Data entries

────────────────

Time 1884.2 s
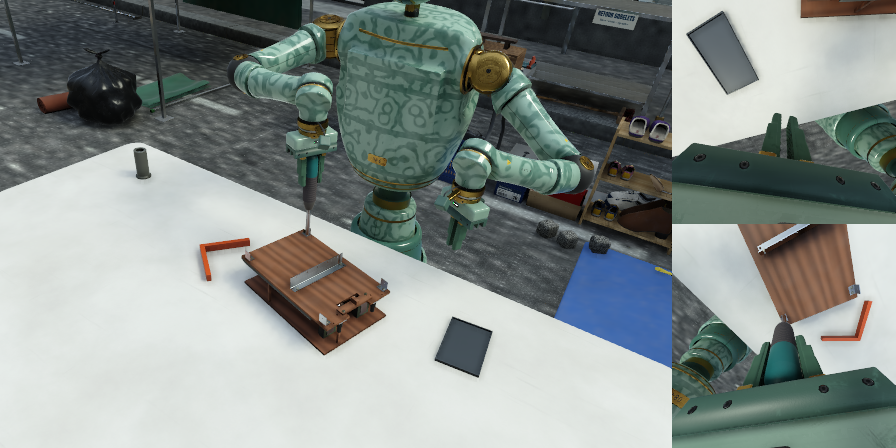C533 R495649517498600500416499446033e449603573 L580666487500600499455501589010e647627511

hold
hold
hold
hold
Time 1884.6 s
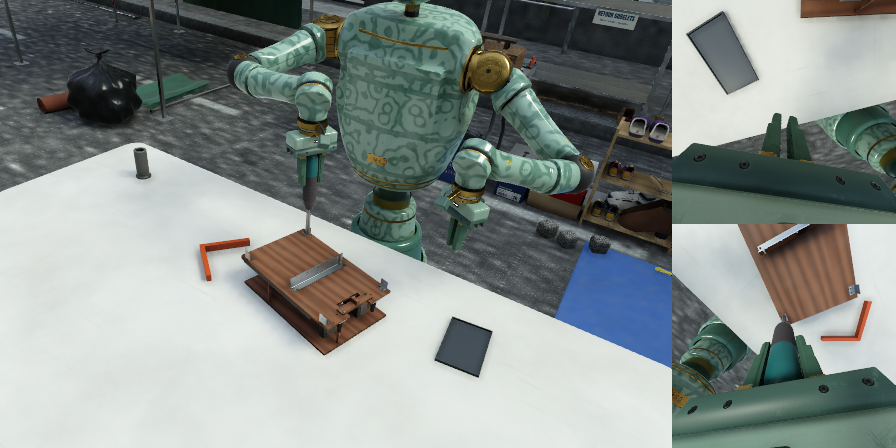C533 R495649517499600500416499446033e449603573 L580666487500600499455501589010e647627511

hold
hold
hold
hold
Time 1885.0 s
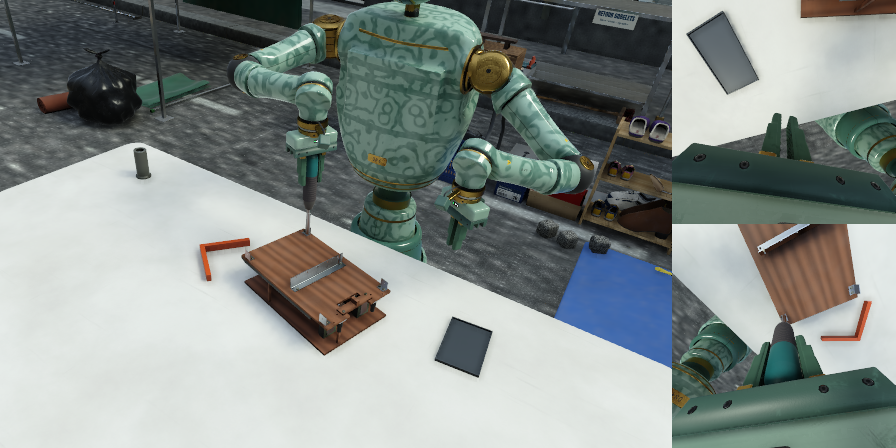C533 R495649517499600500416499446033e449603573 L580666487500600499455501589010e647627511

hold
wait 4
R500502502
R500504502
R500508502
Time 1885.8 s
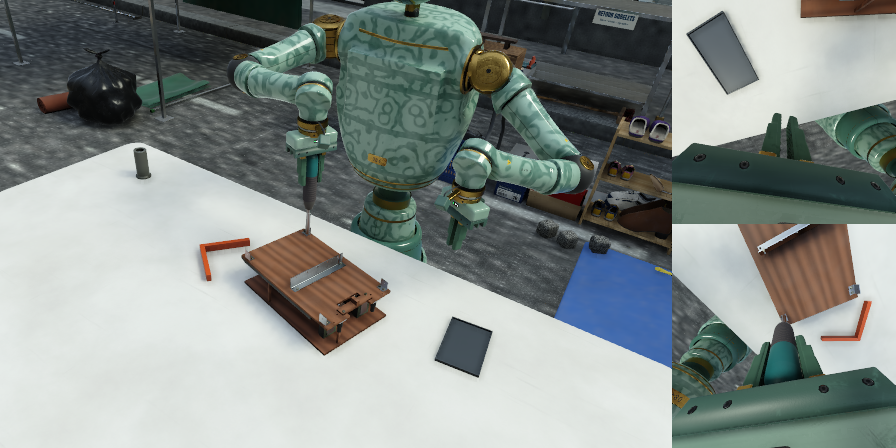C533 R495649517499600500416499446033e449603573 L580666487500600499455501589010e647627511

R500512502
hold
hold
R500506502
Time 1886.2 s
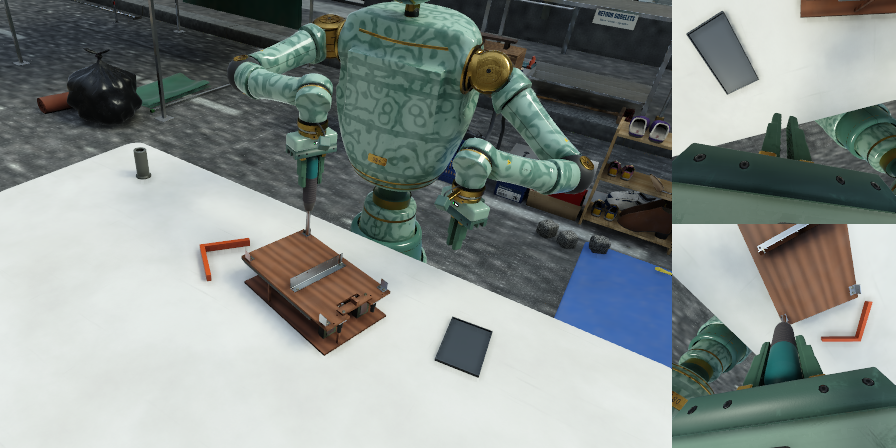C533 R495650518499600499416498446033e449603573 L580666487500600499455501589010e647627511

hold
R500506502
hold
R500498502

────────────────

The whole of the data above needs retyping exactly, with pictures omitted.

Time 1884.2 s
C533 R495649517498600500416499446033e449603573 L580666487500600499455501589010e647627511

hold
hold
hold
hold
Time 1884.6 s
C533 R495649517499600500416499446033e449603573 L580666487500600499455501589010e647627511

hold
hold
hold
hold
Time 1885.0 s
C533 R495649517499600500416499446033e449603573 L580666487500600499455501589010e647627511

hold
wait 4
R500502502
R500504502
R500508502
Time 1885.8 s
C533 R495649517499600500416499446033e449603573 L580666487500600499455501589010e647627511

R500512502
hold
hold
R500506502
Time 1886.2 s
C533 R495650518499600499416498446033e449603573 L580666487500600499455501589010e647627511

hold
R500506502
hold
R500498502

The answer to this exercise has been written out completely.